Confidence Score Decline in Document Intelligence Custom Extraction Models with New Layouts
aristotelisc describes an experiment using Azure Document Intelligence to train custom extraction models, highlighting how introducing new document layouts led to persistent confidence score drops. The author seeks community insights on this behavior.
Doc Intelligence: Custom Extraction Model | Confidence Score Deterioration with New Formats/Layouts
Author: aristotelisc
Hi everyone,
I am experimenting with custom extraction models in the Azure Document Intelligence service and have encountered a puzzling issue.

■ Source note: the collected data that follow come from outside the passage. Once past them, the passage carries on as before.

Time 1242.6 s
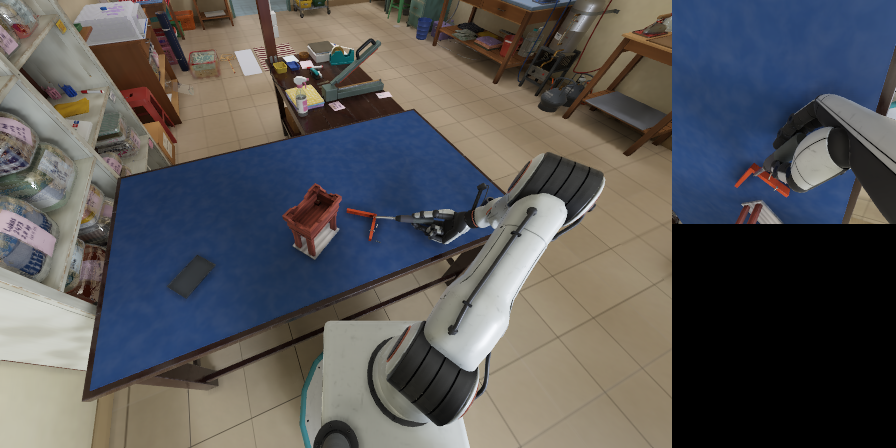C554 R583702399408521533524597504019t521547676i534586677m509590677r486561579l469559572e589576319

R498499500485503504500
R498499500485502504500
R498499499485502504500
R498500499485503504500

My goal is to understand how model confidence scores behave when documents of significantly different format or layout are introduced during training.
Experiment Setup
- Initial Phase:
- Trained models using documents all in the same format (with some minor issues like picture quality and rotation).

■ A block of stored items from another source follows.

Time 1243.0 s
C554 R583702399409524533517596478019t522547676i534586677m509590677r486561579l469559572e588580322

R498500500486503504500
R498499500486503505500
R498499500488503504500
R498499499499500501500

- Gradually increased training data by increments of 5 documents, retraining after each addition.
- After each retraining, evaluated model confidence against a fixed, unseen holdout set (same format as training data).
- Second Phase:
- Upon reaching 35 documents in the same format, began adding documents with distinctly different formats and layouts (in batches of 10).
- Retrained the model after each addition.

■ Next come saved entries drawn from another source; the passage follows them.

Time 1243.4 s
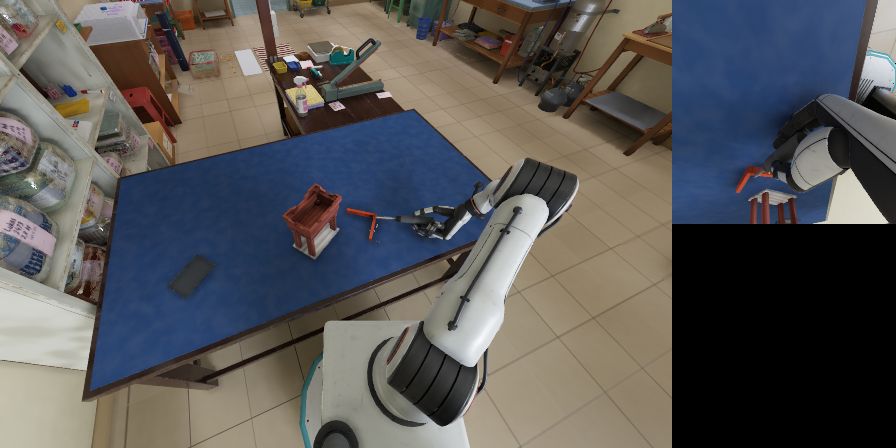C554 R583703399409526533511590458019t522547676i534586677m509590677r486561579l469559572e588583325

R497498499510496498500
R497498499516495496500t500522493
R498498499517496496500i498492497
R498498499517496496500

- Monitored confidence scores against the unchanged holdout set.
Observations
- Adding documents with new formats/layouts caused a notable drop in confidence scores when evaluating the original-format holdout set.
- Confidence scores did not recover even with further retraining or more samples added.
- See attached graph for confidence score evolution after each training phase.
Question for the Community
Has anyone experienced a similar confidence drop when introducing varied input formats to a custom extraction model?
- What are the underlying causes for this behavior—does the model “forget” the original format, or is there an underlying limitation in the training process?
- Are there best practices to mitigate this decline and retain high confidence on multiple formats?
Any insights or suggestions would be appreciated.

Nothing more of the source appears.